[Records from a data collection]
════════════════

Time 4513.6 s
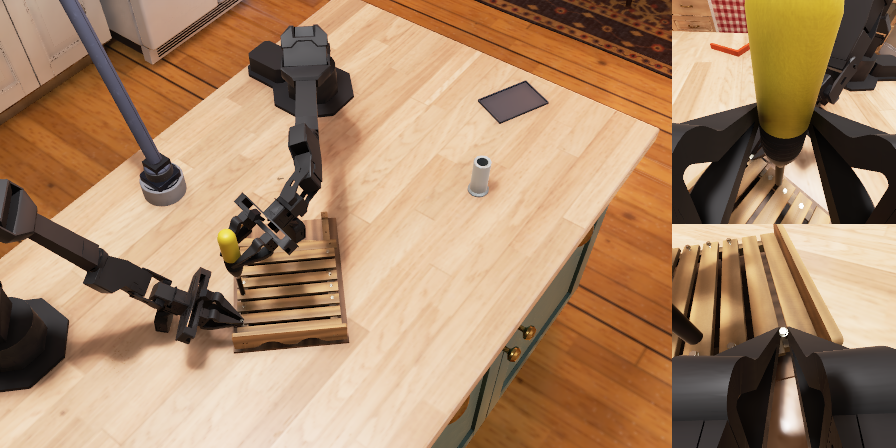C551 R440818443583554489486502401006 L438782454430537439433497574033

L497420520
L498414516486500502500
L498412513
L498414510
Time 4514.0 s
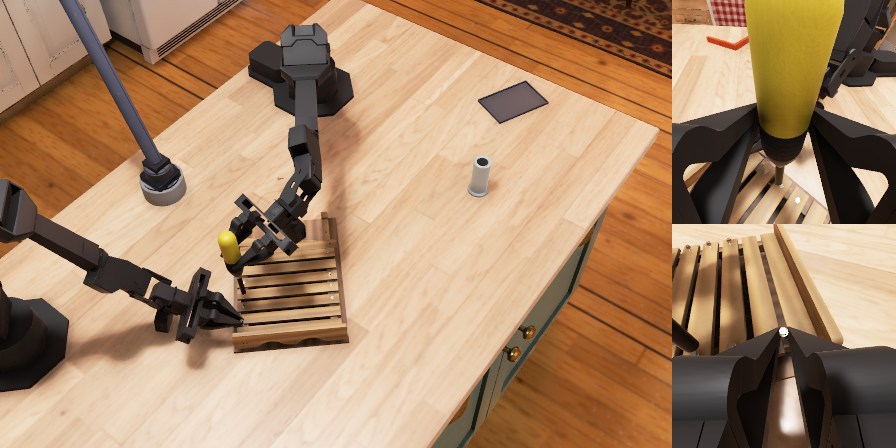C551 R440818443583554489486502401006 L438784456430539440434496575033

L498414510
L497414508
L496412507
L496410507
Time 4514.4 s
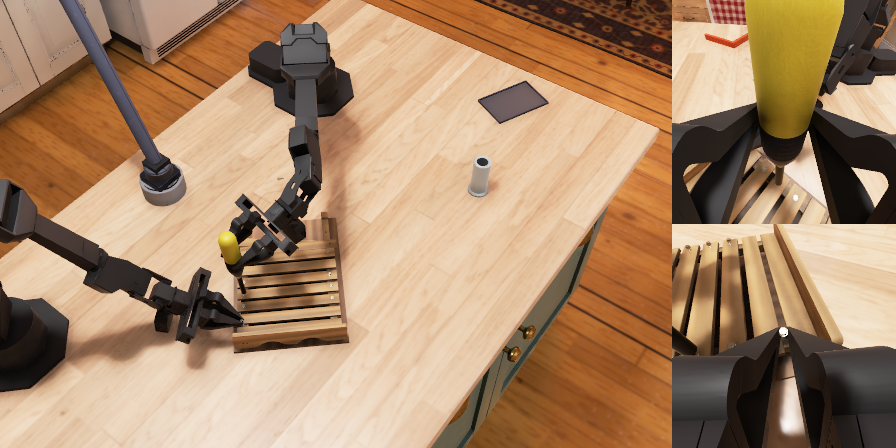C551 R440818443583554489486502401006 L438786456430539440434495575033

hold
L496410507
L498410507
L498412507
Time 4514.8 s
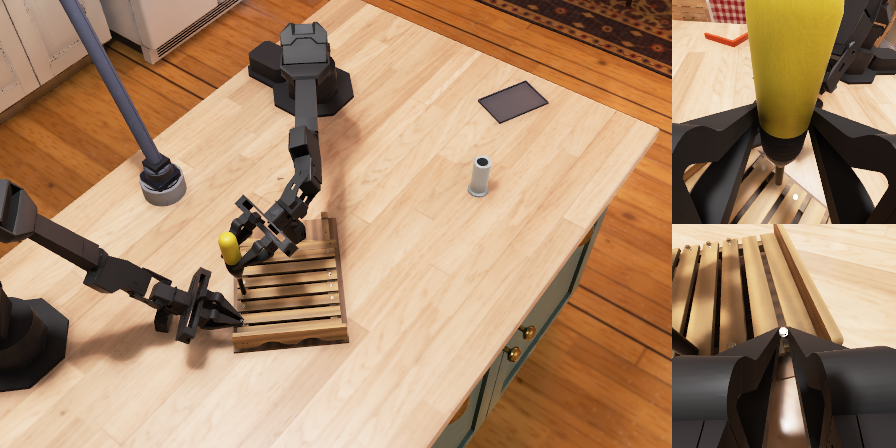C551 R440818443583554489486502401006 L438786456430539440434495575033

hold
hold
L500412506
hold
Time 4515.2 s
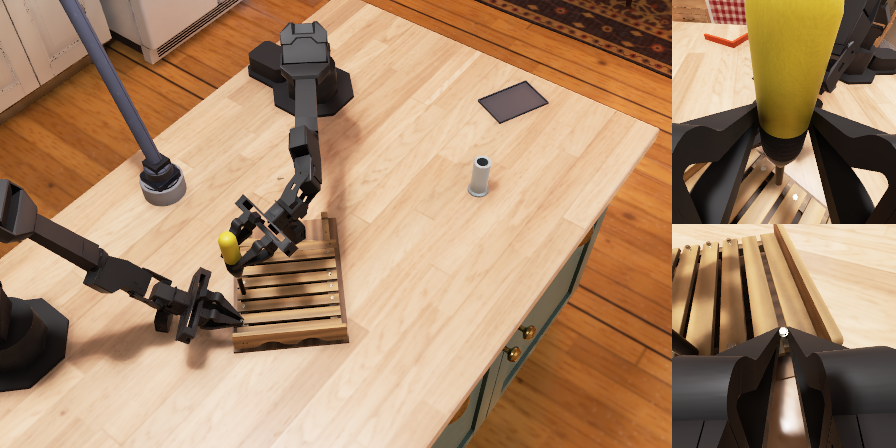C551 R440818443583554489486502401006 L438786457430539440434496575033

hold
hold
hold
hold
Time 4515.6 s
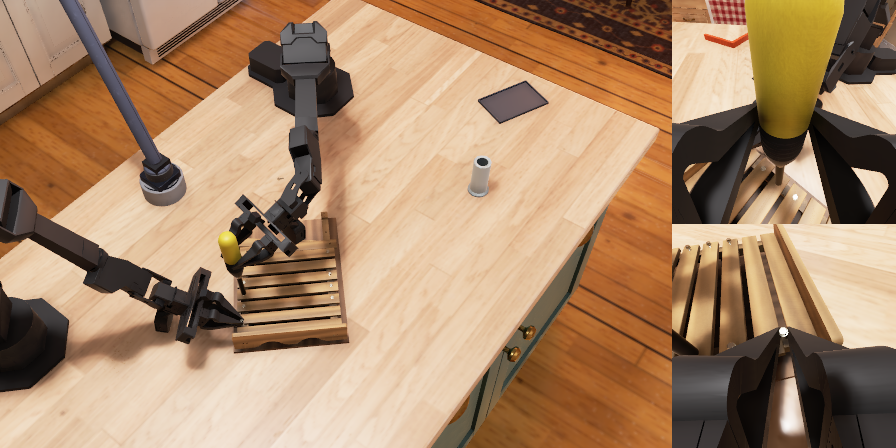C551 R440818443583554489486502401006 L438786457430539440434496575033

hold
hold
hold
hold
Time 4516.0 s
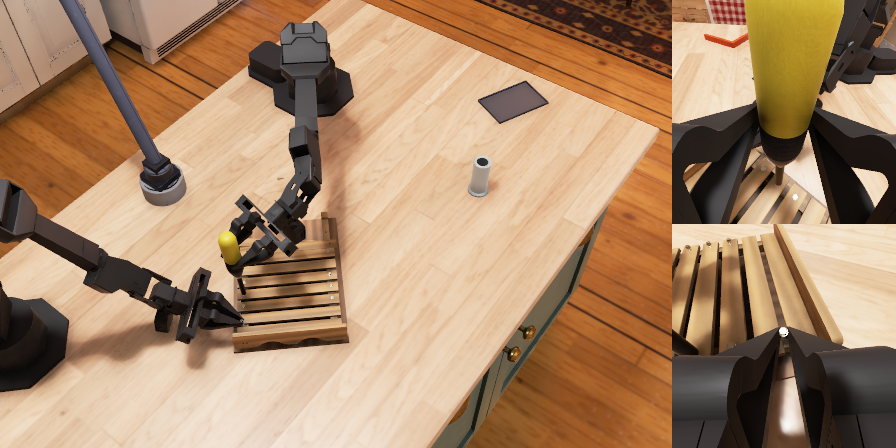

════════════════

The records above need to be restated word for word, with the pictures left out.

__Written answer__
Time 4513.6 s
C551 R440818443583554489486502401006 L438782454430537439433497574033

L497420520
L498414516486500502500
L498412513
L498414510
Time 4514.0 s
C551 R440818443583554489486502401006 L438784456430539440434496575033

L498414510
L497414508
L496412507
L496410507
Time 4514.4 s
C551 R440818443583554489486502401006 L438786456430539440434495575033

hold
L496410507
L498410507
L498412507
Time 4514.8 s
C551 R440818443583554489486502401006 L438786456430539440434495575033

hold
hold
L500412506
hold
Time 4515.2 s
C551 R440818443583554489486502401006 L438786457430539440434496575033

hold
hold
hold
hold
Time 4515.6 s
C551 R440818443583554489486502401006 L438786457430539440434496575033

hold
hold
hold
hold
Time 4516.0 s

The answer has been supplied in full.